Решетки на окнах были легки, ш у т о ч н ы, однако, когда арестант потрогал их, воспользовавшись отлучкою немца, к нему приставленного, убедился — не выломать, сделаны, что называется, от души, не на один день…
— Еще раз расскажите подробно, как вы попали в плен? — спросил офицер генерального штаба германской армии, чиновник бюро разведки Бауэрмайстер, говоривший по-русски свободно, без акцента (чему, впрочем, удивляться — до мая 1914 года жил в Петербурге как русский подданный, подвизался в сфере страхования имущества).
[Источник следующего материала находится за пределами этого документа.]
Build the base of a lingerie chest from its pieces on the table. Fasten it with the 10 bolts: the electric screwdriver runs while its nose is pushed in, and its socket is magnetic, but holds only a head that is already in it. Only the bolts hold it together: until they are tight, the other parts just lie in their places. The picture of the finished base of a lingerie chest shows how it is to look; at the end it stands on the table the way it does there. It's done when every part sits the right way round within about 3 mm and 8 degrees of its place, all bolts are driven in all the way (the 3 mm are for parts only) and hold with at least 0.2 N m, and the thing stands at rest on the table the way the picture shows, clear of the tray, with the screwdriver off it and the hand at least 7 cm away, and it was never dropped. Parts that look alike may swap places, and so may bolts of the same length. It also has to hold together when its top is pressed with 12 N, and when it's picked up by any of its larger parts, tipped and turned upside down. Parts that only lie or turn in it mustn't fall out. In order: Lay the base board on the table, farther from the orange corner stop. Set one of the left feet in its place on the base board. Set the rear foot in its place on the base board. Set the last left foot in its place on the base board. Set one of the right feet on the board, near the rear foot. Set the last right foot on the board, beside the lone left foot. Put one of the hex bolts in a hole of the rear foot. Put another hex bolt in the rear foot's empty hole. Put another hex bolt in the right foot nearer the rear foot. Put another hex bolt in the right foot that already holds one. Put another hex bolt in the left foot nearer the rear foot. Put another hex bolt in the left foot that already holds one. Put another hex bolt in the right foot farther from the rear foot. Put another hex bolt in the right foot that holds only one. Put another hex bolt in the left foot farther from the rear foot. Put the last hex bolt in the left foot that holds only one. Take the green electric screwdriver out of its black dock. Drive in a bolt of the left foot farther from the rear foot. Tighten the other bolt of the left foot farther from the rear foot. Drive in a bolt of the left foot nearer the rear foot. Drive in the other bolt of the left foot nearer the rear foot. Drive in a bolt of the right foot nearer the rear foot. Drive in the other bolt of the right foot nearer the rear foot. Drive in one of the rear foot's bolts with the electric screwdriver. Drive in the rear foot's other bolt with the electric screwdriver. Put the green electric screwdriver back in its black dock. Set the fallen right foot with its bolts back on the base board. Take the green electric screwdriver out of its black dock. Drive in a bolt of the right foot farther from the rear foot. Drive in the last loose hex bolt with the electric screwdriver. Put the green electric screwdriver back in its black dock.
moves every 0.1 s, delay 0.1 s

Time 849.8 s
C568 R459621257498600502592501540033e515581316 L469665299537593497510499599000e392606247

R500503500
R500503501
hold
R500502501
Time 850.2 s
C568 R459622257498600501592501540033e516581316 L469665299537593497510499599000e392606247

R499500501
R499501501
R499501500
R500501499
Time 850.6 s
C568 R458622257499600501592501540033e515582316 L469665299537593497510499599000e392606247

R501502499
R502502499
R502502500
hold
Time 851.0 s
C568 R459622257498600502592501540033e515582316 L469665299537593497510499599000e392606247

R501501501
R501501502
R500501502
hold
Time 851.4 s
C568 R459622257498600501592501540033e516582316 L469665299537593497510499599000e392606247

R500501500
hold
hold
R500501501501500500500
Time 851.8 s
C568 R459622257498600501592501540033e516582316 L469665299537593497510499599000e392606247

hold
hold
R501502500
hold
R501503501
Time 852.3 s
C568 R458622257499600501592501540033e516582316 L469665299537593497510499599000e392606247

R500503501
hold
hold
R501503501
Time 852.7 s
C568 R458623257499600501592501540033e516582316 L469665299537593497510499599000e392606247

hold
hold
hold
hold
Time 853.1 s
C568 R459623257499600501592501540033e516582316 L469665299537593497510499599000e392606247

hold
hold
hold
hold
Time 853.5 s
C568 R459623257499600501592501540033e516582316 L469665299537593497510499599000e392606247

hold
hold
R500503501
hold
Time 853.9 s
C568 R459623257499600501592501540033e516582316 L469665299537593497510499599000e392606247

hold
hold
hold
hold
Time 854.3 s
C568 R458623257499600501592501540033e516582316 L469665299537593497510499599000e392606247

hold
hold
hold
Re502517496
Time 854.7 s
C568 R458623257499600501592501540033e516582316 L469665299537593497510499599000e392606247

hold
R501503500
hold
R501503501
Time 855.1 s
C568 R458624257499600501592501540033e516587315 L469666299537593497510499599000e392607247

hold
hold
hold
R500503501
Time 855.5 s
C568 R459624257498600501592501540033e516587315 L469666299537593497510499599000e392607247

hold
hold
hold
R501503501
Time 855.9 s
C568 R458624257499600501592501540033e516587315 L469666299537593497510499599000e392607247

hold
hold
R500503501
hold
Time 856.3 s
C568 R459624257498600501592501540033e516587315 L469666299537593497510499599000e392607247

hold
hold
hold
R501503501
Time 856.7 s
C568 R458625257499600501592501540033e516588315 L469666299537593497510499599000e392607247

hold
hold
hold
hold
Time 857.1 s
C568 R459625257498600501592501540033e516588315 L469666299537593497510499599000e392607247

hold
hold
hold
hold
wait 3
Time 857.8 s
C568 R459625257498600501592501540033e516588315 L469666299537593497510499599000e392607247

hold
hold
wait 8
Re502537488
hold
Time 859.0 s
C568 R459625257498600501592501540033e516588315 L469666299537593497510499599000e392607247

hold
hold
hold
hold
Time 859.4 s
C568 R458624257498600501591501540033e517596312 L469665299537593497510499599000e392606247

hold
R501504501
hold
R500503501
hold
— Вы же знаете… Ваши солдаты схватили меня контуженным; патронов к нагану не было, отстреливаться нечем…
— Бедненький русский офицер… Нечем отстреливаться… Японцы в таких случаях кончают жизнь кинжалом.
— Кинжалы для русских офицеров поставляли до войны ваши заводы, клинки слишком быстро ржавели и крошились; не харакири ими делать, а старикам пятки щекотать…
— Стоит ли так злобно отзываться о нашей военной индустрии?
— Стоит. Это для вас она военная, для нас — изменническая.
— Изволите по-прежнему дерзить?
— Нет. Просто называю кошку кошкой…
— Так ведь это и есть высшая форма дерзости!
— В моем положении она-то и есть спасение…
— Ваше имя?
— Вы же знаете…
Бауэрмайстер по-прежнему словно бы не слышал собеседника, сказал еще раз, бесстрастно, будто со стороны:
— Имя?
— Яков.
Бауэрмайстер повторил удовлетворенно, словно бы любуясь чем-то, одному ему видным:
— Яков… Прекрасно… Яков… Почти Якоб, очень близко к прусскому, не находите?
— Нахожу, отчего ж нет? Русы и прусы — одного рода племя.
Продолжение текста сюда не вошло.